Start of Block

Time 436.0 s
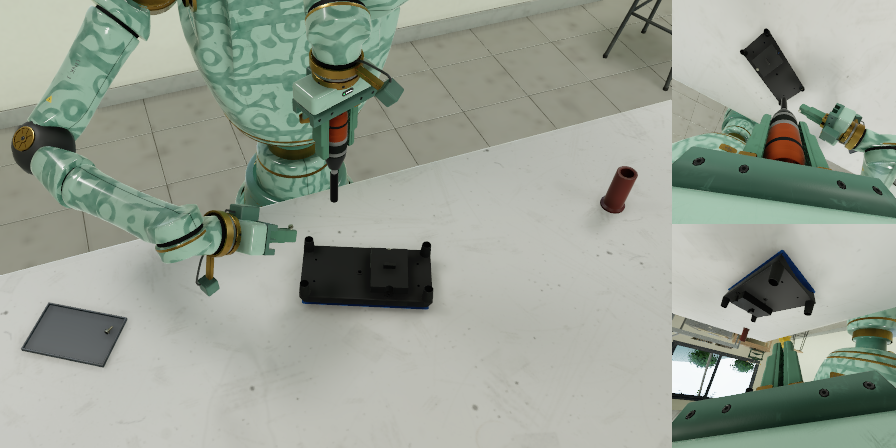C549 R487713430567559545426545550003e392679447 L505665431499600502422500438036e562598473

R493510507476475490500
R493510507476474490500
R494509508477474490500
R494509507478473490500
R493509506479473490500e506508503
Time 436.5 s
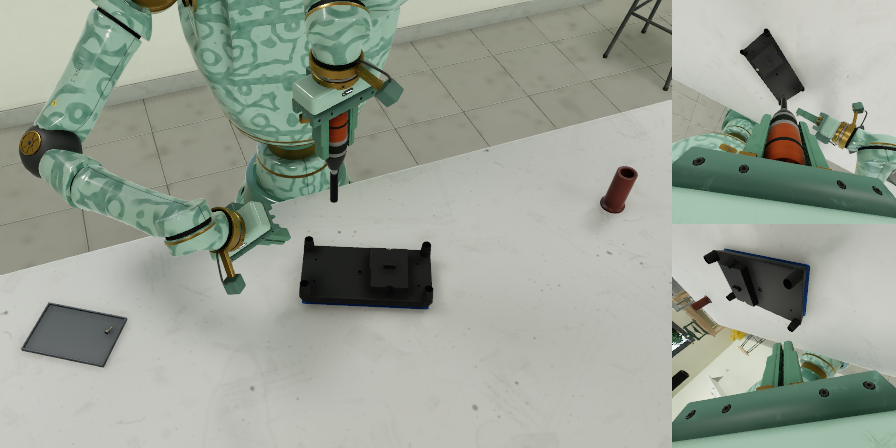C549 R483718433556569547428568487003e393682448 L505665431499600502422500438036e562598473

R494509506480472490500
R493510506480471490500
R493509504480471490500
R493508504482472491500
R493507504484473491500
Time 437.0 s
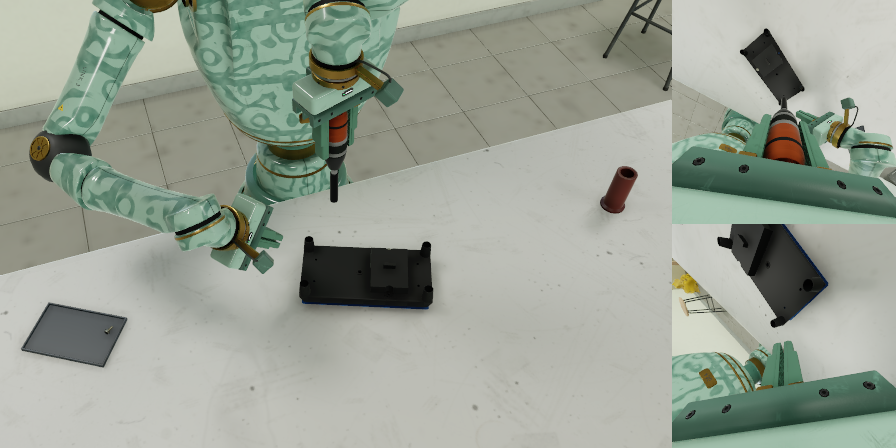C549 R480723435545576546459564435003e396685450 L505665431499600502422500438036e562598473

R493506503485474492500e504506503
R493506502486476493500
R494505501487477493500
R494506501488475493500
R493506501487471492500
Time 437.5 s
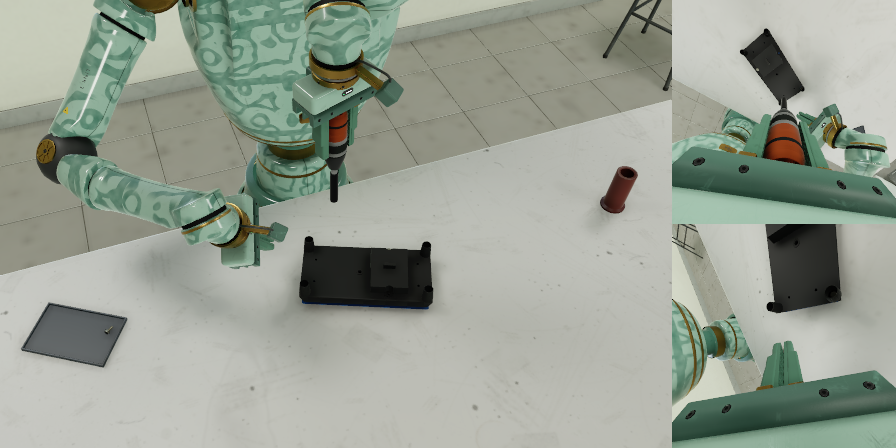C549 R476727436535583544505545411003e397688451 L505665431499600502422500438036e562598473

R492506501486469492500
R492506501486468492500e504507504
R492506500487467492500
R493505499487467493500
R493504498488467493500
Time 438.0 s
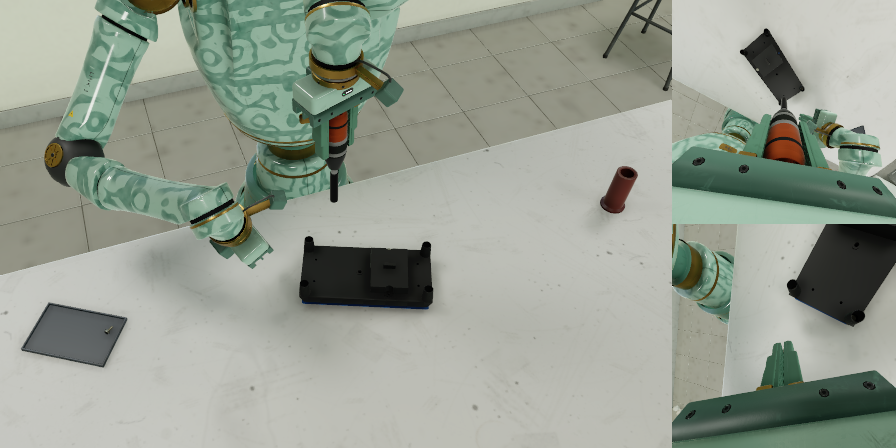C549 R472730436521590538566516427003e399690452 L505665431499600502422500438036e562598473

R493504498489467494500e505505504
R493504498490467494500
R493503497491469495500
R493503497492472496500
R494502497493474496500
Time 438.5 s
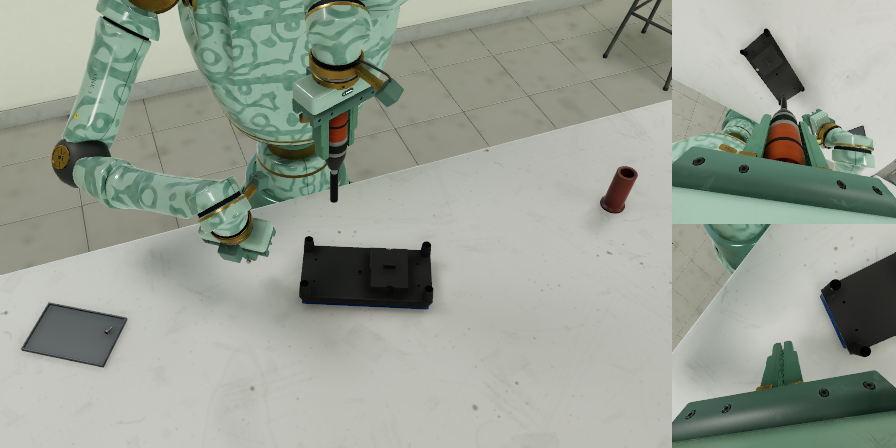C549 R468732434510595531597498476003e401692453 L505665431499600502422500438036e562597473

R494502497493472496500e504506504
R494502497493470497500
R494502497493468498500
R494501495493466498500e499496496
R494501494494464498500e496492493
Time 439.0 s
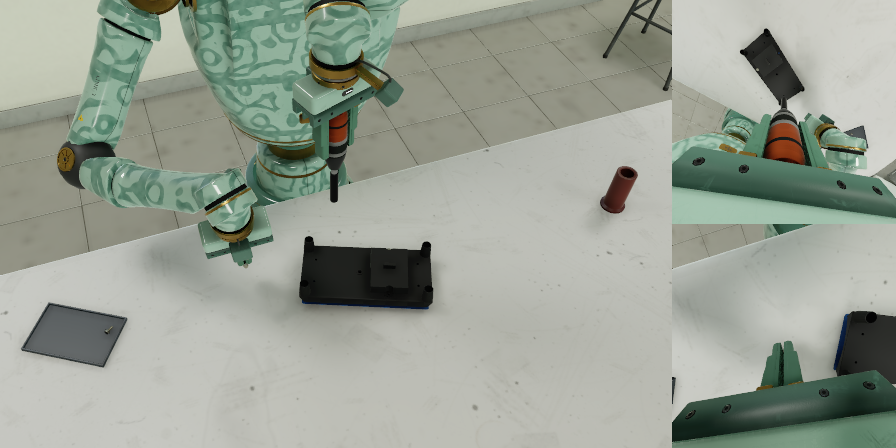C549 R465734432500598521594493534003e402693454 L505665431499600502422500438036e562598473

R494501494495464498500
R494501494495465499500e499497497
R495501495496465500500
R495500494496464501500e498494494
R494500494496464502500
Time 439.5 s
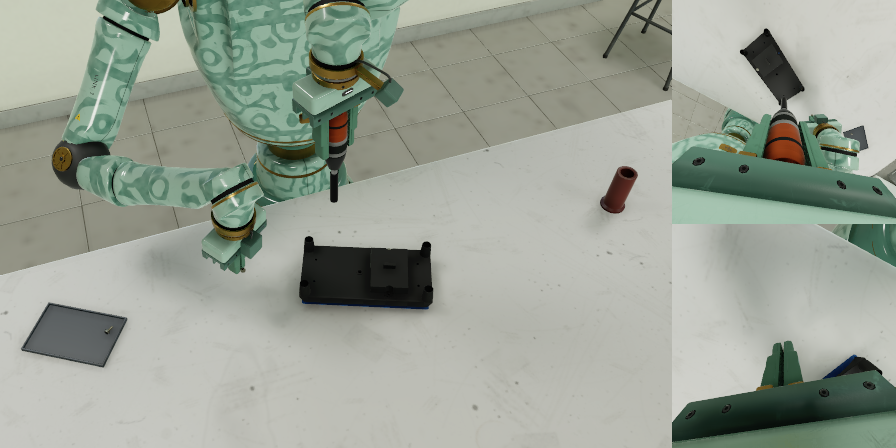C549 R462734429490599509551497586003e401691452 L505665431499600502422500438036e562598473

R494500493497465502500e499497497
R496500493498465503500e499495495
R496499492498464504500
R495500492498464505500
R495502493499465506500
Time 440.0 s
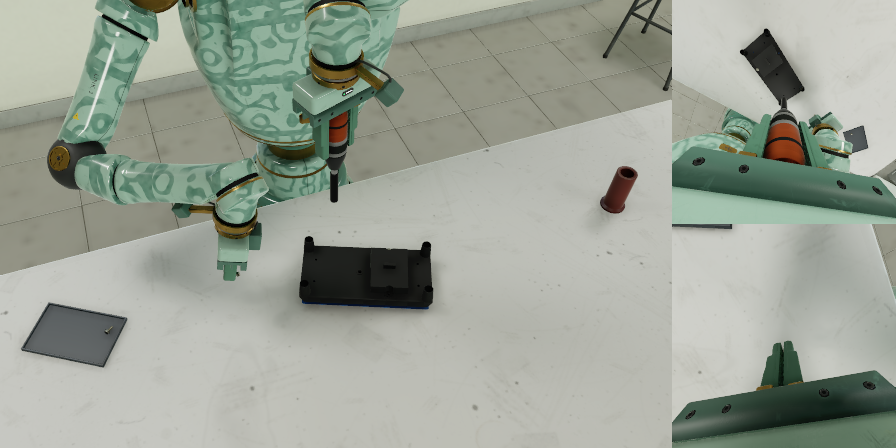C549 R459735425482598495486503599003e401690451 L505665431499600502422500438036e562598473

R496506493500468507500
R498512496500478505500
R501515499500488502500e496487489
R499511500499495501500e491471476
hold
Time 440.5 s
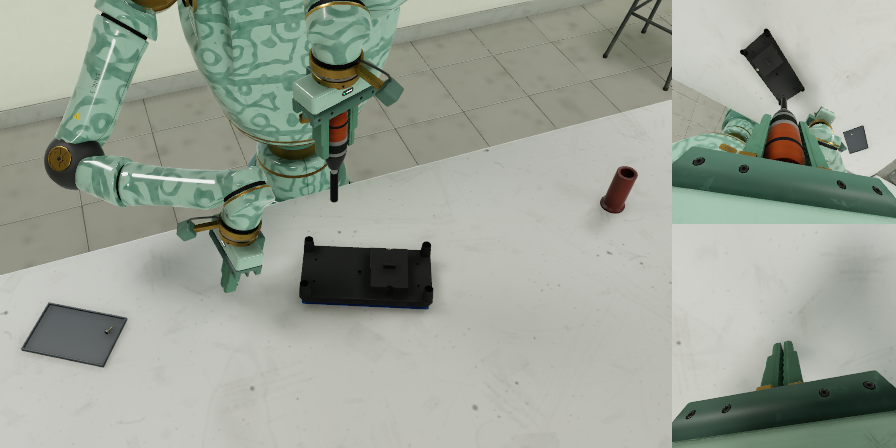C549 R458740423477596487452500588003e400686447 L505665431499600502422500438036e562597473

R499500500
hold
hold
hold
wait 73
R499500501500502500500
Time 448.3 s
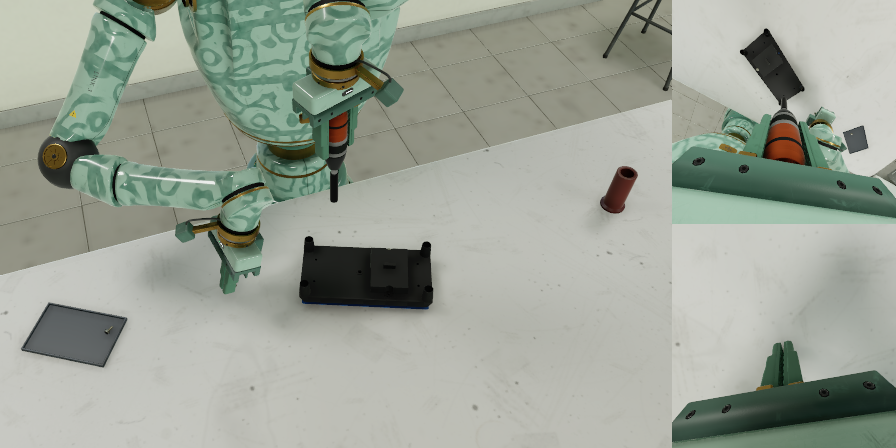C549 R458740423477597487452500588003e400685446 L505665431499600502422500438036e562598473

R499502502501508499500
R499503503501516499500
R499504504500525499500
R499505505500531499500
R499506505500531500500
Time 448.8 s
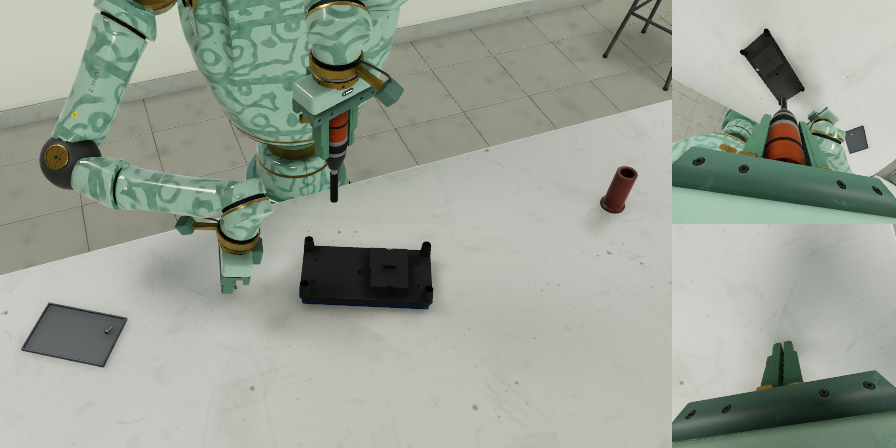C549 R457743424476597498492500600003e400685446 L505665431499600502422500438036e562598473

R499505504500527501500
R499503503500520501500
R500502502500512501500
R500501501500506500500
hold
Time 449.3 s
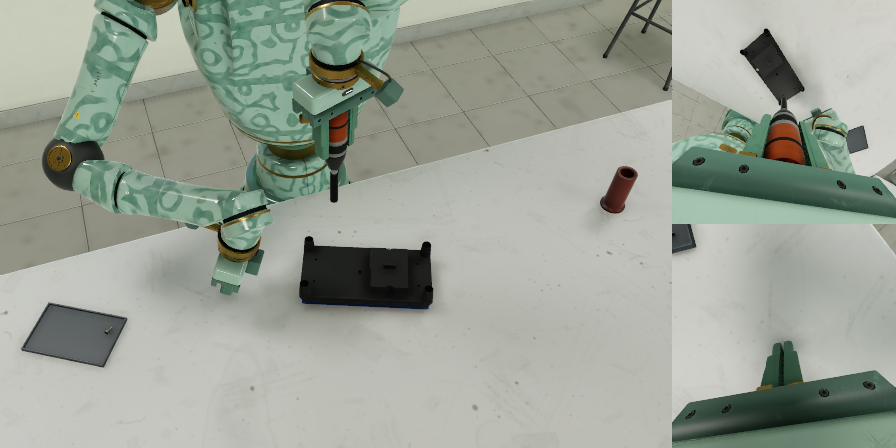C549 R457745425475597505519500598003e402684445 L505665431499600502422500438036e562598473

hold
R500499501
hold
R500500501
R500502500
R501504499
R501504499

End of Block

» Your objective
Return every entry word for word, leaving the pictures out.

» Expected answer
Time 436.0 s
C549 R487713430567559545426545550003e392679447 L505665431499600502422500438036e562598473

R493510507476475490500
R493510507476474490500
R494509508477474490500
R494509507478473490500
R493509506479473490500e506508503
Time 436.5 s
C549 R483718433556569547428568487003e393682448 L505665431499600502422500438036e562598473

R494509506480472490500
R493510506480471490500
R493509504480471490500
R493508504482472491500
R493507504484473491500
Time 437.0 s
C549 R480723435545576546459564435003e396685450 L505665431499600502422500438036e562598473

R493506503485474492500e504506503
R493506502486476493500
R494505501487477493500
R494506501488475493500
R493506501487471492500
Time 437.5 s
C549 R476727436535583544505545411003e397688451 L505665431499600502422500438036e562598473

R492506501486469492500
R492506501486468492500e504507504
R492506500487467492500
R493505499487467493500
R493504498488467493500
Time 438.0 s
C549 R472730436521590538566516427003e399690452 L505665431499600502422500438036e562598473

R493504498489467494500e505505504
R493504498490467494500
R493503497491469495500
R493503497492472496500
R494502497493474496500
Time 438.5 s
C549 R468732434510595531597498476003e401692453 L505665431499600502422500438036e562597473

R494502497493472496500e504506504
R494502497493470497500
R494502497493468498500
R494501495493466498500e499496496
R494501494494464498500e496492493
Time 439.0 s
C549 R465734432500598521594493534003e402693454 L505665431499600502422500438036e562598473

R494501494495464498500
R494501494495465499500e499497497
R495501495496465500500
R495500494496464501500e498494494
R494500494496464502500
Time 439.5 s
C549 R462734429490599509551497586003e401691452 L505665431499600502422500438036e562598473

R494500493497465502500e499497497
R496500493498465503500e499495495
R496499492498464504500
R495500492498464505500
R495502493499465506500
Time 440.0 s
C549 R459735425482598495486503599003e401690451 L505665431499600502422500438036e562598473

R496506493500468507500
R498512496500478505500
R501515499500488502500e496487489
R499511500499495501500e491471476
hold
Time 440.5 s
C549 R458740423477596487452500588003e400686447 L505665431499600502422500438036e562597473

R499500500
hold
hold
hold
wait 73
R499500501500502500500
Time 448.3 s
C549 R458740423477597487452500588003e400685446 L505665431499600502422500438036e562598473

R499502502501508499500
R499503503501516499500
R499504504500525499500
R499505505500531499500
R499506505500531500500
Time 448.8 s
C549 R457743424476597498492500600003e400685446 L505665431499600502422500438036e562598473

R499505504500527501500
R499503503500520501500
R500502502500512501500
R500501501500506500500
hold
Time 449.3 s
C549 R457745425475597505519500598003e402684445 L505665431499600502422500438036e562598473

hold
R500499501
hold
R500500501
R500502500
R501504499
R501504499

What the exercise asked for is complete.